The Science

Predictive Precision Proteomics is the future

The underlying basis of cancer is genomic alterations which inevitably result in dysregulated protein activity that drives the disease. Accordingly, while a powerful tool to uncover underlying mechanisms of disease, the utility of genomics for patient selection is limited when it comes to drug-response prediction in oncology. Genomic biomarkers have only proven useful for patient selection in the very small subset of cancers caused by single gene alterations or simple synthetic lethal context. However, the vast majority of cancers contain multiple, complex genomic alterations resulting in the dysregulated tumor-driving protein activity.

Proteomic biomarkers enable direct measurement of disease-driving mechanisms independent of target gene alterations, and allows for accurate matching with the  mechanism of action of a particular drug.

Acrivon’s Predictive Precision Proteomics (AP3) platform takes proteomics one step further. Our transformative method is widely applicable allowing us to deliver impactful therapies to precisely the right patients.

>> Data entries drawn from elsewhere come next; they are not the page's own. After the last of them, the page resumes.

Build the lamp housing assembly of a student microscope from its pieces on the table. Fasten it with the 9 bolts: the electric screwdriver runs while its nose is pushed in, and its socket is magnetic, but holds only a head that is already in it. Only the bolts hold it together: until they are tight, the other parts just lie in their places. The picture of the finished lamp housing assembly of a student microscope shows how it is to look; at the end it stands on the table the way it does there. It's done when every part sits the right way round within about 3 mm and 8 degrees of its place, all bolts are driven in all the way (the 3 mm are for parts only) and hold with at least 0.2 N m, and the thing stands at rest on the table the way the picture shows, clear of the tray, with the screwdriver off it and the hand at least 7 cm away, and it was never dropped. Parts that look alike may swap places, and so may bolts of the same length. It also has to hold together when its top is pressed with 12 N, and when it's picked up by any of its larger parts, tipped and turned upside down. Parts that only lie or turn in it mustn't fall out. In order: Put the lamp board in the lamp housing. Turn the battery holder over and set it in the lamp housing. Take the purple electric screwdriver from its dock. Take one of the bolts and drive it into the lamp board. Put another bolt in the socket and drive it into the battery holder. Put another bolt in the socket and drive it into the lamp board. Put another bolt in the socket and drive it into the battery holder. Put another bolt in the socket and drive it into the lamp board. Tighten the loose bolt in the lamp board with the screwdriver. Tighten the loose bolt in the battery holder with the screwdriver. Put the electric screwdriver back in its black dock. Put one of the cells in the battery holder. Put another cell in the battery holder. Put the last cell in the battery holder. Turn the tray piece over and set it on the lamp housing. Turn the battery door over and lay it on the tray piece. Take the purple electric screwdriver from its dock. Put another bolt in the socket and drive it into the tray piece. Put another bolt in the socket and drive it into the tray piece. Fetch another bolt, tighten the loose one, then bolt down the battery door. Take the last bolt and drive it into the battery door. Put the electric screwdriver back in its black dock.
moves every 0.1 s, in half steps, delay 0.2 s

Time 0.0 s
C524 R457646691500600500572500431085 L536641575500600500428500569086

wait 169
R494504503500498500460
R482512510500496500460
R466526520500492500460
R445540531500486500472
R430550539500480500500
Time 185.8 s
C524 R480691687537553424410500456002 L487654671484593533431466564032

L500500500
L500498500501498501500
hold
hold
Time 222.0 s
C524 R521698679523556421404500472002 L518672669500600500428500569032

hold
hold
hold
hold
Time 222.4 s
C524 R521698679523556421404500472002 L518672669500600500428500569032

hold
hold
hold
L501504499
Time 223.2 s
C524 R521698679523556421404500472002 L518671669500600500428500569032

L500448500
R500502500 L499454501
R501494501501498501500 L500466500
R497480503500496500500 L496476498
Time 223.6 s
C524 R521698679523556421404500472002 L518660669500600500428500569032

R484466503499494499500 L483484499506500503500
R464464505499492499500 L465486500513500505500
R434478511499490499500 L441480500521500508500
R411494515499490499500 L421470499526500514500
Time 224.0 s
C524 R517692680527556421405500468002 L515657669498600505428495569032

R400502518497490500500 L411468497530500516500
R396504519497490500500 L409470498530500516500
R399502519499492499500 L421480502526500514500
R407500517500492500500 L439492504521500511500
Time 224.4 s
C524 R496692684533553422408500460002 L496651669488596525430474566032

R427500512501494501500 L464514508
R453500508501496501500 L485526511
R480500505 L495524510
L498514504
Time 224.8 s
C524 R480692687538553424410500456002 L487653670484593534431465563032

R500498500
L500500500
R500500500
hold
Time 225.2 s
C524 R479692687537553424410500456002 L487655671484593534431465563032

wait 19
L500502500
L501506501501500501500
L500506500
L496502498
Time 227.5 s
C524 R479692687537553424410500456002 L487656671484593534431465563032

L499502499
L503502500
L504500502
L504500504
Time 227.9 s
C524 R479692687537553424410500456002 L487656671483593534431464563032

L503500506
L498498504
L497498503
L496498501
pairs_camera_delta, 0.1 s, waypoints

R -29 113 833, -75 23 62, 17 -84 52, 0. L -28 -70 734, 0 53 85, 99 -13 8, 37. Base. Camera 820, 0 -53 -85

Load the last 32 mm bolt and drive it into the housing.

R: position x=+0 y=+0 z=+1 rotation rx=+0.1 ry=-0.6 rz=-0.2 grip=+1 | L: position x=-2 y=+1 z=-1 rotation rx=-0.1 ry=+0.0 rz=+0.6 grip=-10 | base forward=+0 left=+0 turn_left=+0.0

Acrivon’s Predictive Precision Proteomics – A paradigm change in precision drug development

AP3 is a proprietary, streamlined approach to develop patient selection tumor biopsy tests, called OncoSignature tests, designed to identify the patients most likely to benefit from any particular drug. The method is broadly applicable and we specifically apply it to our pipeline of clinically active drug candidates as well as carefully selected preclinical lead series with a strong clinical rationale  for which there is no obvious patient selection path through standard companion diagnostic approaches. AP3 is a transformative, efficient method to accurately match the right therapy to the right patient.


Biomarker Identification

Our method is engineered to be agnostic to the underlying genetic alterations and enables identification and selection of patients based on direct protein measurement of the disease-driving mechanisms that are regulated by and sensitive to the drug. Our AP3 platform is based on two underlying technology pillars typically executed in two sequential steps: the first step, high-resolution mass spectrometry for biomarker identification which is integrated with the second step, our automated tumor biopsy-imaging platform that enables biomarker validation and which is also used to run our OncoSignature tests.

Non-responder Responder

One of the key outputs of our biomarker identification workflow is translated into clinically actionable, drug-specific and proprietary OncoSignature tests. These are drug-tailored, automated, quantitative proteomic tissue imaging assays validated on and applied to pretreatment tumor biopsies for patient selection as a companion diagnostic (CDx) in clinical trials.


Patient Responders

We are developing drug candidates to address prevalent, high unmet need cancer types with multiple driver mutations where patient responder identification has proven challenging, and where we believe there can be a significant impact for patients. Our proteomics approach uncovers drug sensitivity and allows for accurate patient responder selection, as well as exclusion of those predicted not to benefit from the treatment.

Our science delivers

The AP3 method efficiently produces a number of valuable, clinically actionable deliverables. These will positively impact the patients receiving our drug candidates as well as future drug development.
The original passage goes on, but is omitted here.